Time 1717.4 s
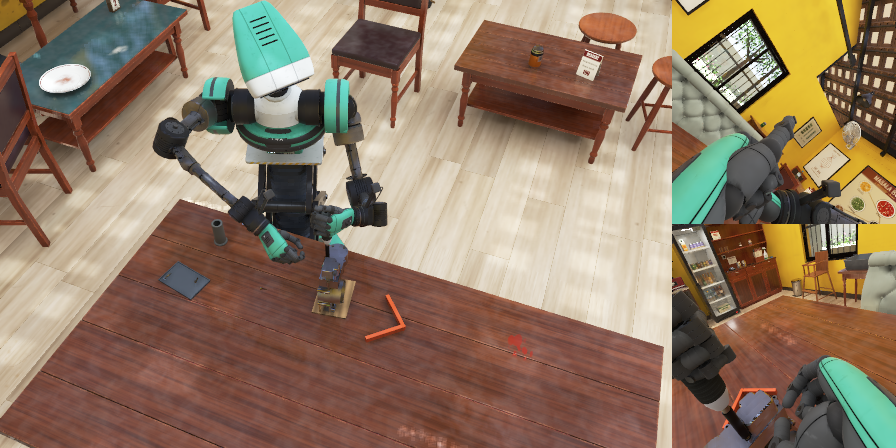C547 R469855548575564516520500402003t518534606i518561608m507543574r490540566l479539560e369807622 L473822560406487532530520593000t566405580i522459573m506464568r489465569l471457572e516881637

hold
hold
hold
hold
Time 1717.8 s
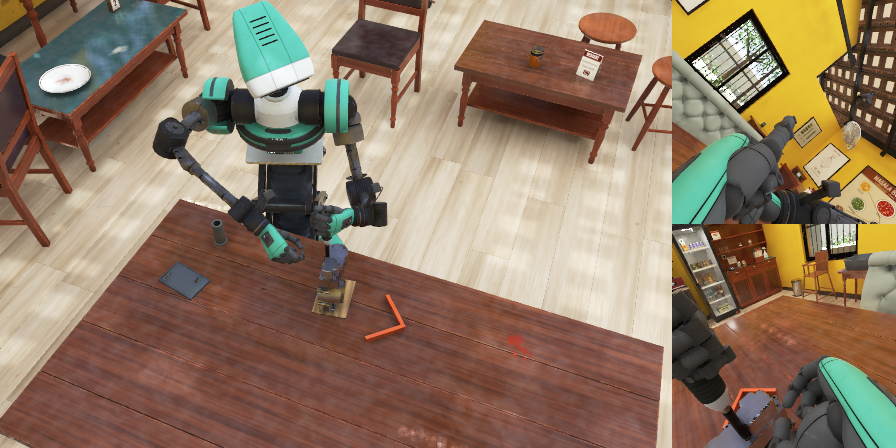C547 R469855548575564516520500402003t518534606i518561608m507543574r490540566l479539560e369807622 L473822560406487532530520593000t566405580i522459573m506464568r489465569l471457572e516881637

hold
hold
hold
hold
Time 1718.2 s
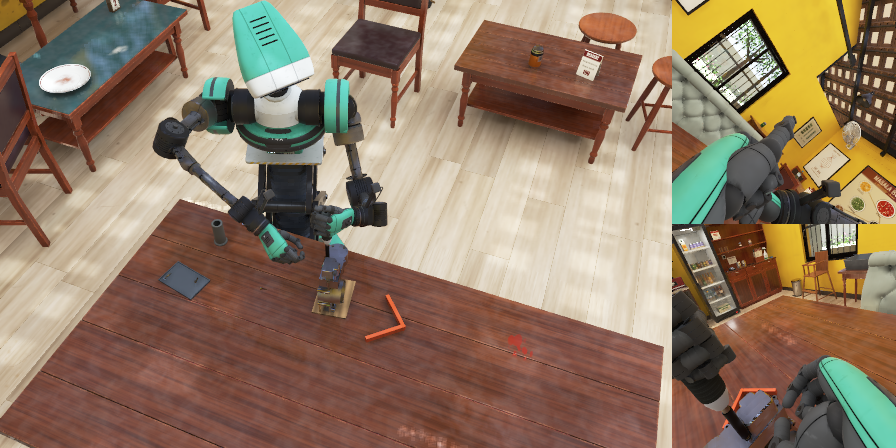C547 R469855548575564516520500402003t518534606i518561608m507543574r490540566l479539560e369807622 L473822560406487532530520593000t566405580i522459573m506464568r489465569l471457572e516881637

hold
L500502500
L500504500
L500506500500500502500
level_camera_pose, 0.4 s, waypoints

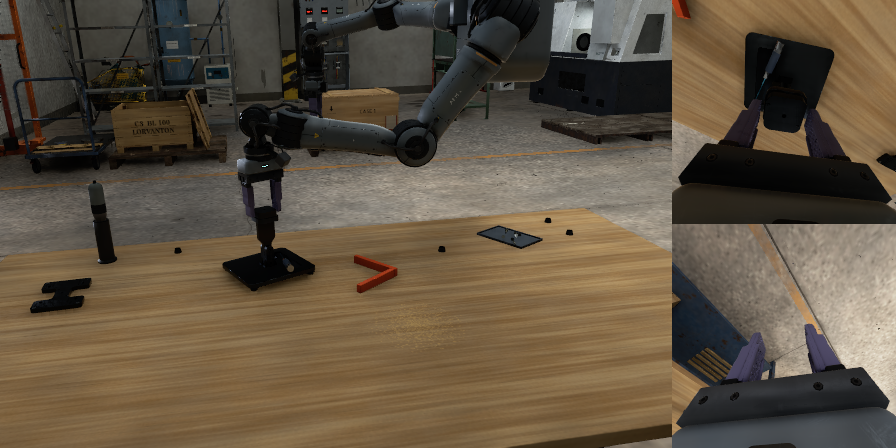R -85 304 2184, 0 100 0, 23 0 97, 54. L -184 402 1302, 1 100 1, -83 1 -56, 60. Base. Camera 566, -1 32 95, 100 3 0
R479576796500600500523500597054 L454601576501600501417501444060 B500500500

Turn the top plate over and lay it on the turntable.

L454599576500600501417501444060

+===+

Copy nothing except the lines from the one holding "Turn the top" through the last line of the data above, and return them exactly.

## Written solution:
Turn the top plate over and lay it on the turntable.

L454599576500600501417501444060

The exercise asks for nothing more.